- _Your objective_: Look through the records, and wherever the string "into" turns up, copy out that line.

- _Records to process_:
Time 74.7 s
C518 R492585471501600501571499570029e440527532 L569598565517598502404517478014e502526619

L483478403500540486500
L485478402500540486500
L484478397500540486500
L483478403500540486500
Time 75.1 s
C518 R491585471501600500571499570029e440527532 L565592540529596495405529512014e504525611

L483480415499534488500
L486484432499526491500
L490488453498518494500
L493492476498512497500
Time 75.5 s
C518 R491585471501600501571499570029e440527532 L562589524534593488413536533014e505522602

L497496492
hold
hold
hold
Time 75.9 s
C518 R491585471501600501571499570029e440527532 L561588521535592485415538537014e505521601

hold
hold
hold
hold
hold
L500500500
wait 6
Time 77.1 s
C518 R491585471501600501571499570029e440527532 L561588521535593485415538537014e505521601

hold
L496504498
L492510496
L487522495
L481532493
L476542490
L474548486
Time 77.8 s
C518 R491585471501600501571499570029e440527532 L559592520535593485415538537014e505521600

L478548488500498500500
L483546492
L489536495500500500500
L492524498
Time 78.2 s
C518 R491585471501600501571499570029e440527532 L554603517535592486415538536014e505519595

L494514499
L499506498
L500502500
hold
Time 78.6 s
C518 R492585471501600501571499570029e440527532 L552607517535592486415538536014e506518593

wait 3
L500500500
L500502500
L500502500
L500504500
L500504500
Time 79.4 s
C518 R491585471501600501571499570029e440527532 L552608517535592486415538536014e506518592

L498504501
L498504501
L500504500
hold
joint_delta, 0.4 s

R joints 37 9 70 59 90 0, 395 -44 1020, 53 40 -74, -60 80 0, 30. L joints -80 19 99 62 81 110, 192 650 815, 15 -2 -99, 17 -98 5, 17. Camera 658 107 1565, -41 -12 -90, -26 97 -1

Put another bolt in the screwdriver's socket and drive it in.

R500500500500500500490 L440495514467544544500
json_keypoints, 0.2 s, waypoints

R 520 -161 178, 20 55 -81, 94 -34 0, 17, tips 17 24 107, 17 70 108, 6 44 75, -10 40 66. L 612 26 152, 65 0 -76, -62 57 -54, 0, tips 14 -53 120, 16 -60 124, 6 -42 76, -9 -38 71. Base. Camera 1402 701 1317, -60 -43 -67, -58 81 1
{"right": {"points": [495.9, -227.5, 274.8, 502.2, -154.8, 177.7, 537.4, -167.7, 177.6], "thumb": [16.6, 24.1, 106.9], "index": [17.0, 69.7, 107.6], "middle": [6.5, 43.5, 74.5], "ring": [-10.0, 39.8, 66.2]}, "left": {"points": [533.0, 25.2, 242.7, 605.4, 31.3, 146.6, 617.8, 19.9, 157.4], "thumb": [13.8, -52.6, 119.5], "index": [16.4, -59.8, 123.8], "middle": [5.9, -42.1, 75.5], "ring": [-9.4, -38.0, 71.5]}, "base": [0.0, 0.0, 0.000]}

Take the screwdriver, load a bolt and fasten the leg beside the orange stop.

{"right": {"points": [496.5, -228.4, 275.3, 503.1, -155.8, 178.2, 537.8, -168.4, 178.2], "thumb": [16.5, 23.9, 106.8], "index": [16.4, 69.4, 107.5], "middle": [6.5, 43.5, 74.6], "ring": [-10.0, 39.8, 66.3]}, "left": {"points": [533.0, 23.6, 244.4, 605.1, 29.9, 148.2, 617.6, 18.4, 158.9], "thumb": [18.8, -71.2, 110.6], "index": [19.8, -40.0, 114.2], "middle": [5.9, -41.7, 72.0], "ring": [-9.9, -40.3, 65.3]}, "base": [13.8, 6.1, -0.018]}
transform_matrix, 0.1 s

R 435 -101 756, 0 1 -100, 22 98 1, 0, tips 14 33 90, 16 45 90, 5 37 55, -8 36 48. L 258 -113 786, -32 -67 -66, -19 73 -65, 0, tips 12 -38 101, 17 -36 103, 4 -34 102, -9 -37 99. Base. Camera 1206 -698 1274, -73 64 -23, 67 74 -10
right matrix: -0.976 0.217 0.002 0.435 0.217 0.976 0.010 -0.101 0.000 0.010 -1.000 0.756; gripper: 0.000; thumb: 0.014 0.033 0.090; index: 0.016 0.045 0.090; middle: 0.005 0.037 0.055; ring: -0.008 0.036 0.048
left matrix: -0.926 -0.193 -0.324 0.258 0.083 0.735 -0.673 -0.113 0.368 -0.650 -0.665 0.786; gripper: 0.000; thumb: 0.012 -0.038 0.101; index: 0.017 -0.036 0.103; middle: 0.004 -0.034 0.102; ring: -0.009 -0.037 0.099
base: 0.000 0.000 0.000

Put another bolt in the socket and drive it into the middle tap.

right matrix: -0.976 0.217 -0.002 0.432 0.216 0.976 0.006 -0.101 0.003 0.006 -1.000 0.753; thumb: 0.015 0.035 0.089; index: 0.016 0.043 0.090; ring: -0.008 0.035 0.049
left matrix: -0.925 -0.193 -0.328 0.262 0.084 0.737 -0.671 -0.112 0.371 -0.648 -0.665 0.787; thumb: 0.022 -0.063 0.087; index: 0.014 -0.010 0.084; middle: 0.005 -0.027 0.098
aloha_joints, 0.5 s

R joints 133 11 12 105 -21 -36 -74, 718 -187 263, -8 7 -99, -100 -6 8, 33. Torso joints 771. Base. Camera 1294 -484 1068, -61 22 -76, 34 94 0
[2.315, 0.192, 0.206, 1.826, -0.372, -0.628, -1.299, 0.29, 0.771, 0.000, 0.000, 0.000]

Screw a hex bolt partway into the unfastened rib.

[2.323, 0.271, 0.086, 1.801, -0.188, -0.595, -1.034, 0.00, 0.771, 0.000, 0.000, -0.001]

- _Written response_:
Put another bolt in the socket and drive it into the middle tap.
Screw a hex bolt partway into the unfastened rib.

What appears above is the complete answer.